Так продолжалось и дальше: каждый клан вслед за своими предводителями бросался вперед, а потом внезапно поворачивал и уносил ноги от разъяренных противников. С каждой стороны уже собралось по тридцать-сорок гиен, и в лунном свете все звенело от дикой какофонии завываний, тяжелого топота и шарканья лап, повсюду сновали темные угрожающие тени.

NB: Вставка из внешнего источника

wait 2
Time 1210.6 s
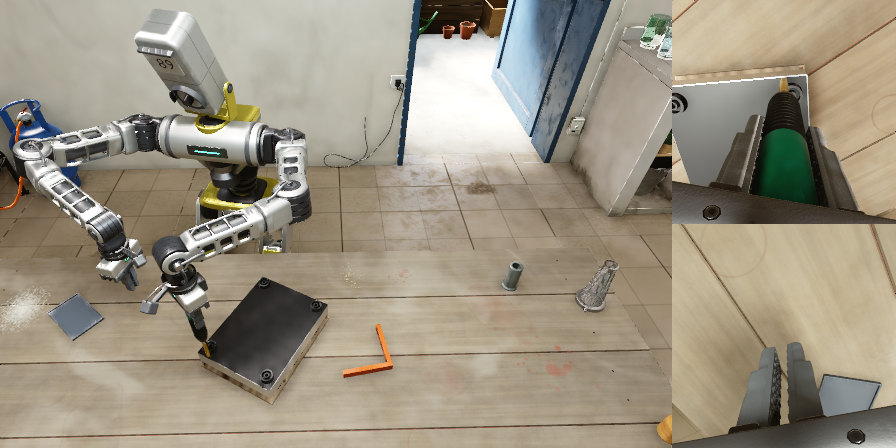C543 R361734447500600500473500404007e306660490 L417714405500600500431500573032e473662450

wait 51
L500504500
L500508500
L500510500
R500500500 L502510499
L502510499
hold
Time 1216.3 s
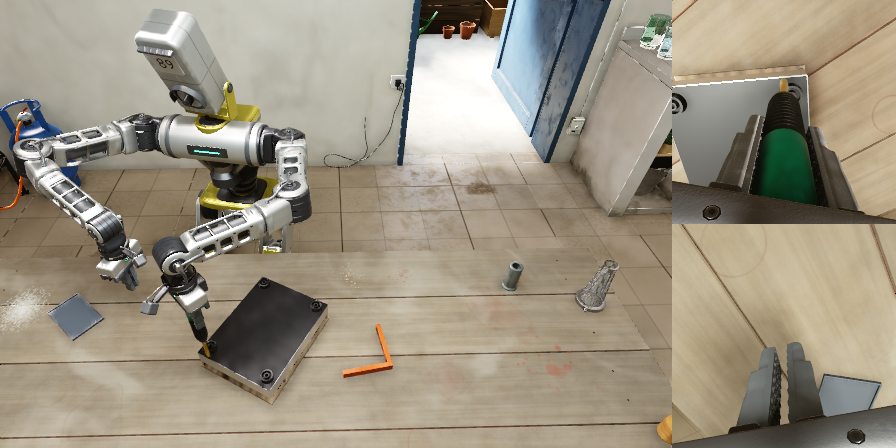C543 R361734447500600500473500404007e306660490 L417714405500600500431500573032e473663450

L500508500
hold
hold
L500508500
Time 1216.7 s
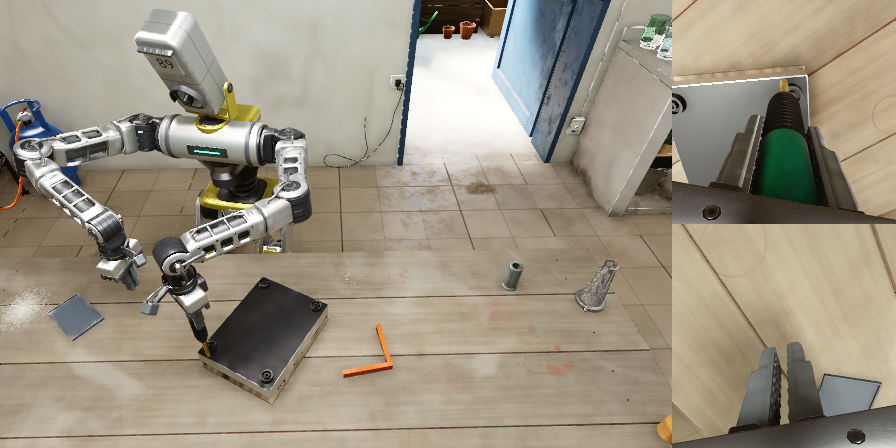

Через двадцать минут после первого нападения схватка внезапно прекратилась, и гиены стали уходить все дальше и дальше в глубь своих территорий — порой кто-нибудь оглядывался через плечо, словно проверяя, нет ли новых нарушений границы. Мы с Гуго и раньше были свидетелями территориальных конфликтов между разными кланами гиен, но ни один из них не мог равняться с этим по редкостной, совершенно беспричинной, на наш взгляд, злобности. Ведь если две спящие гиены Озерного клана, из-за которых завязалась драка, и нарушили границу, то они были не больше чем в нескольких метрах от собственной территории. А какой ценой пришлось одной из них расплатиться за эту неосторожность — ведь она почти наверняка была изранена насмерть!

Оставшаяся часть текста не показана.